MIME defect filtering
If the message has an invalid or fishy MIME structure, reject (deny) it or add a X-syn2cat-MimeErrorLevel header to it (tag).
file: demime_{deny,tag}
LDAP attribute: mailDemime{Deny,Tag}
Default value: :yes:1
format:
- :no: to not do it
- :yes:N to do it if the gravity of the MIME defect is above N. N=0 is discouraged.
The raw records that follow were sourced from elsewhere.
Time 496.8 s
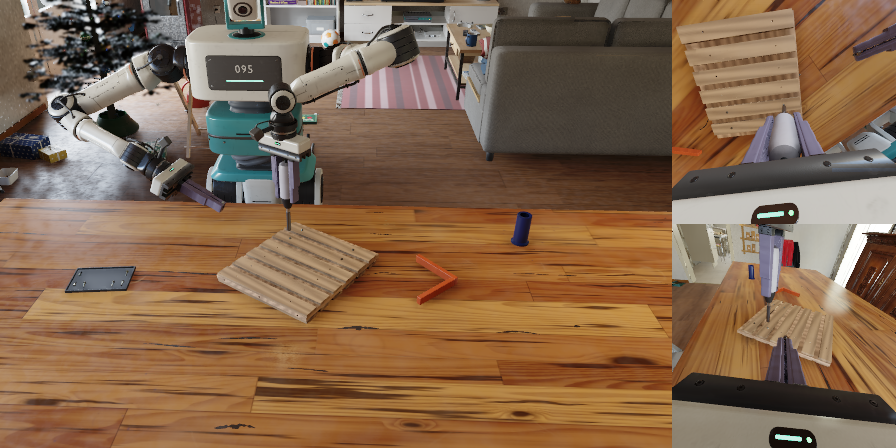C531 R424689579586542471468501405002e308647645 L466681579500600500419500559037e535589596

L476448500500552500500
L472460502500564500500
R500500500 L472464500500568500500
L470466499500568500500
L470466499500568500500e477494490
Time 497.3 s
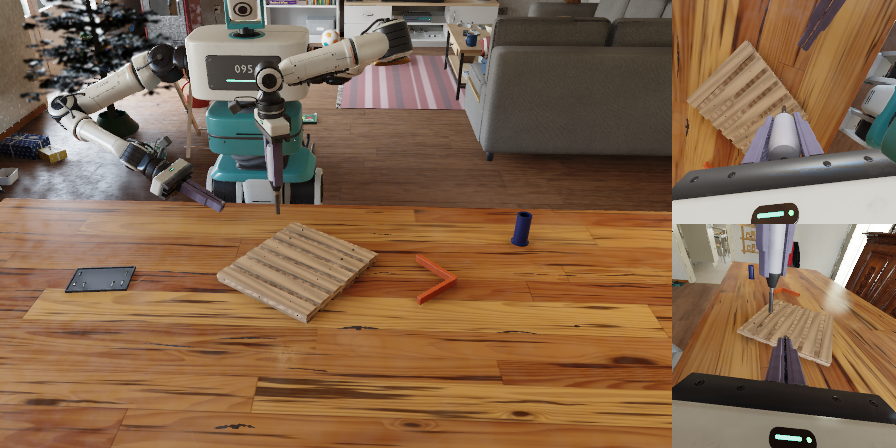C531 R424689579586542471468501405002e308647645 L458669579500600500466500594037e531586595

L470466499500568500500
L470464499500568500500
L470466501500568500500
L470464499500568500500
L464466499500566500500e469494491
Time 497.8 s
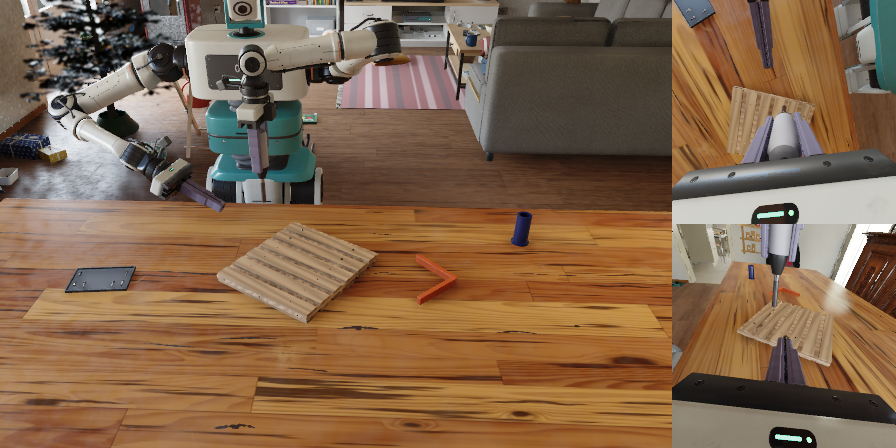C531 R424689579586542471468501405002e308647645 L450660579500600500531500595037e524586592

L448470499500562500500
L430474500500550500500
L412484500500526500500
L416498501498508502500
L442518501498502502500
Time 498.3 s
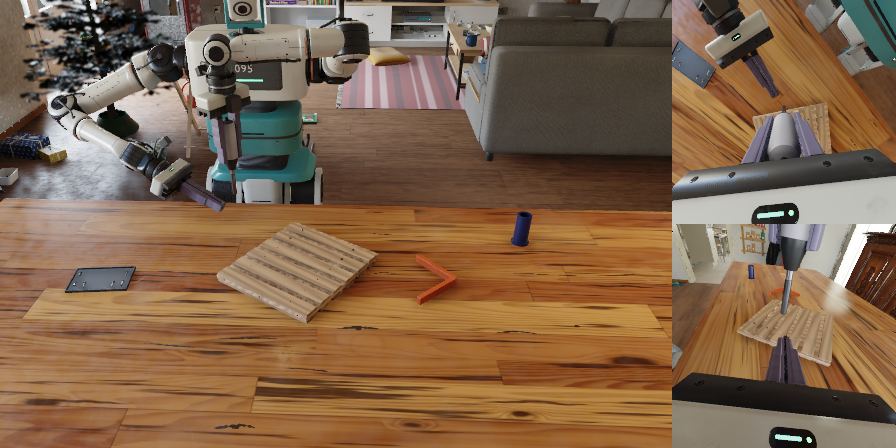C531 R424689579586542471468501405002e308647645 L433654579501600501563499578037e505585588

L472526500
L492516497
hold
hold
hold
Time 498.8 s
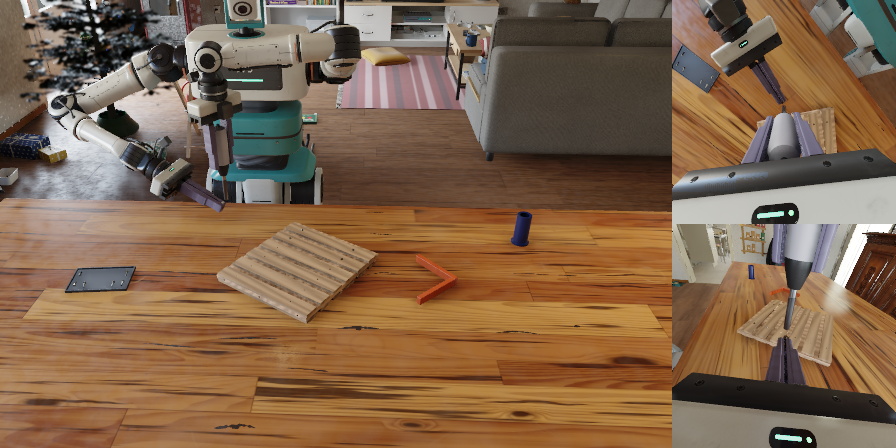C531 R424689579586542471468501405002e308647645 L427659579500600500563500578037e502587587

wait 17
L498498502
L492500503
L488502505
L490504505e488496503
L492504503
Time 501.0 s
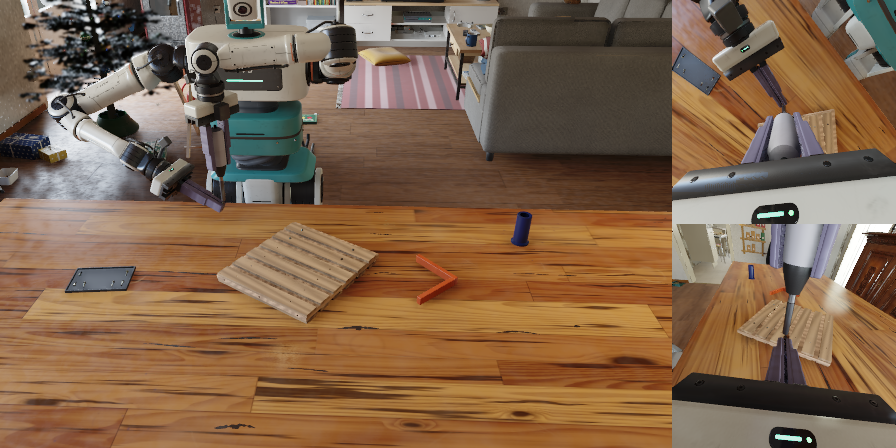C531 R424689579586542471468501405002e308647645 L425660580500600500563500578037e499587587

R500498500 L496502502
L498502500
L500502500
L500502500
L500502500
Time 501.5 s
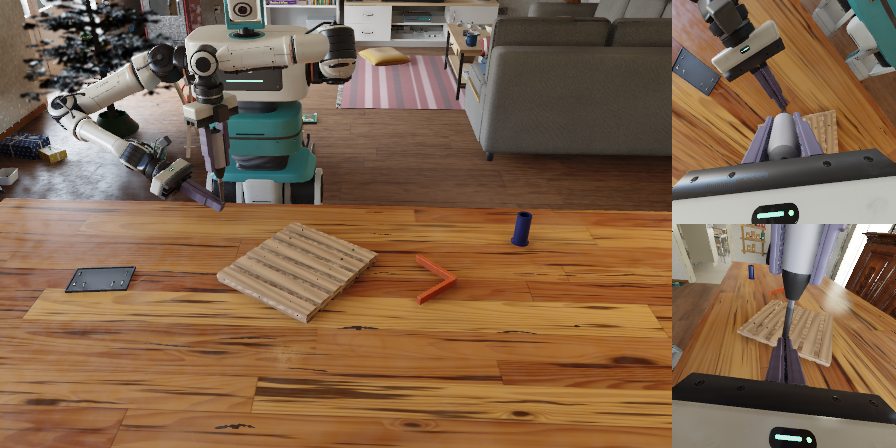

The gravities go from 1 to 3.
Malware filtering
If the message contains a malware (e.g. a virus, trojan horse, ...) as detected by ClamAV, reject (deny) it or add a X-syn2cat-Malware header to it (tag).
file: malware
LDAP attribute: mailMalware
Default value: :deny:
format:
- :no: to not do it
- :deny: to deny
- :tag: to tag
Spam filtering
If the message is classified as spam by spamassassin, reject (deny) it or add X-syn2cat-Spam-{Score,Bar,Report} headers to it (tag).
file: spam_{deny,tag}
LDAP attribute: mailSpam{Deny,Tag}
Default value: TODO
format:
- :no: to not do it
- :yes:PROFILE:N to do it if the spamassassin score according to profile PROFILE is more that N/10 (N divided by ten; N must be an integer).